[Go-essp-tech] Corrected THREDDS group wiki page link

stephen.pascoe at stfc.ac.uk stephen.pascoe at stfc.ac.uk
Fri Feb 24 06:46:24 MST 2012


I agree Estani.  The whole point is we need to define where we are not supporting the whole schema.  But we should assume our profile is compatible with a subset of the THREDDS schema, if it isn't we need to say why.  In this case the schema seems to contradict the implementation and it also contradicts Luca's statement that each catalog element has only one dataset child.  In my view that's useful information for writing a profile that is "compatible with THREDDS".

> But besides this, I don't think we have any compelling reason for supporting the whole TDS schema.
> IMHO we should define what we now have in a xsd as a subset of what it's allowed (but considering the previous point regarding scalability).
I both agree and disagree here.  We should capture what is done now but I'm not sure about XSD.  Most of the things we want to pin down are beyond the expressiveness of XSD, such as the semantics of the replica properties and the relationship between properties and identifiers.

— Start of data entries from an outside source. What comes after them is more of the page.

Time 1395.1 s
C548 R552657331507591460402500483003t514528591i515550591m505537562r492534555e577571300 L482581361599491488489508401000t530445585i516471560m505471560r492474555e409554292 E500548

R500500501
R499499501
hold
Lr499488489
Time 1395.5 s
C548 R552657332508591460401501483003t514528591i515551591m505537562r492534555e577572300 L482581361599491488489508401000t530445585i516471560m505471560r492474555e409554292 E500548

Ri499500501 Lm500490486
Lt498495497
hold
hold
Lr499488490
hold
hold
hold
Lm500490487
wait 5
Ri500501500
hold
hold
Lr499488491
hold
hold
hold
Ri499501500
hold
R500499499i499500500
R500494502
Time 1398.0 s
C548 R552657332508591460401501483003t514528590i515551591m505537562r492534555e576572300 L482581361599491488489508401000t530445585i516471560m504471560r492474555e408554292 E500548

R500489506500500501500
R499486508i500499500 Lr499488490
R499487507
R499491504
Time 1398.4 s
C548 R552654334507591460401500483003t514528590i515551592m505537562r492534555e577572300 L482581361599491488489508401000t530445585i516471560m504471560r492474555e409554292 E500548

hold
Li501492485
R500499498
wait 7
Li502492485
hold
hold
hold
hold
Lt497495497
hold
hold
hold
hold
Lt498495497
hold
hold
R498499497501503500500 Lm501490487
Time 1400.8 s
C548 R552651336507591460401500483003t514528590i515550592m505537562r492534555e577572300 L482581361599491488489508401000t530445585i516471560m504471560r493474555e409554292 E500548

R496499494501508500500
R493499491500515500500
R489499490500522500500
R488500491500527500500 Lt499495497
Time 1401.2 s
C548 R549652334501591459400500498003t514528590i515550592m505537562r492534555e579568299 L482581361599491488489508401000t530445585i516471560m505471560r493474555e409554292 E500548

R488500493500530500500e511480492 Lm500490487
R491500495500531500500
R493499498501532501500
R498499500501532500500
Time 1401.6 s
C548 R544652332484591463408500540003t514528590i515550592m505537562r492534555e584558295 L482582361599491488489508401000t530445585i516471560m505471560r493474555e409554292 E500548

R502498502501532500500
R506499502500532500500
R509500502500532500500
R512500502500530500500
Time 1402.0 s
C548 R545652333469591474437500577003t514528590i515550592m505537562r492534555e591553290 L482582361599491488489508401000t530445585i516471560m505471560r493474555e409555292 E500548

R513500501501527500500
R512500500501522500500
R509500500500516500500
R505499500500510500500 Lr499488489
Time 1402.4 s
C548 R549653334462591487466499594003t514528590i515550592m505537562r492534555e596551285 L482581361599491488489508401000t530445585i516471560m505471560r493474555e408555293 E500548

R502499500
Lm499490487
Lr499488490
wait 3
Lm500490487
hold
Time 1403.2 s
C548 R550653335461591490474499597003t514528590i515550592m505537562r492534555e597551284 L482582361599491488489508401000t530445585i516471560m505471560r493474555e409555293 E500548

I think ISO metadata is at a much higher level like who owns and maintains the dataset.  We've had lots of experience with ISO and I think it's a completely different activity to consider expressing ESGF metadata in ISO.

Stephen.

---
Stephen Pascoe  +44 (0)1235 445980
Centre of Environmental Data Archival
STFC Rutherford Appleton Laboratory, Harwell Oxford, Didcot OX11 0QX, UK

From: Estanislao Gonzalez [mailto:gonzalez at dkrz.de]
Sent: 24 February 2012 13:22
To: Juckes, Martin (STFC,RAL,RALSP)
Cc: Pascoe, Stephen (STFC,RAL,RALSP); Luca.Cinquini at jpl.nasa.gov; go-essp-tech at ucar.edu
Subject: Re: [Go-essp-tech] Corrected THREDDS group wiki page link

Hi all,

I think we are drifting from the main point, which was to define  a subset of the catalog schema tailored for ESG, so we can now what to expect.

The TDS is much more complex that what we use, and the inheritance forces to store state while going down the tree, which we don't use at all (nor probably want)
We should think already that we will have much more datasets in the future, I'm already promoting going to the atomic dataset level for CORDEX, which will simplify data management, but will bloat the number of datasets (40x).
Displaying a list of ~6000 datasets, what we now have, takes some time, and at this time much memory from TDS side. So we might want to add an intermediate level to address this (assume this solves anything...)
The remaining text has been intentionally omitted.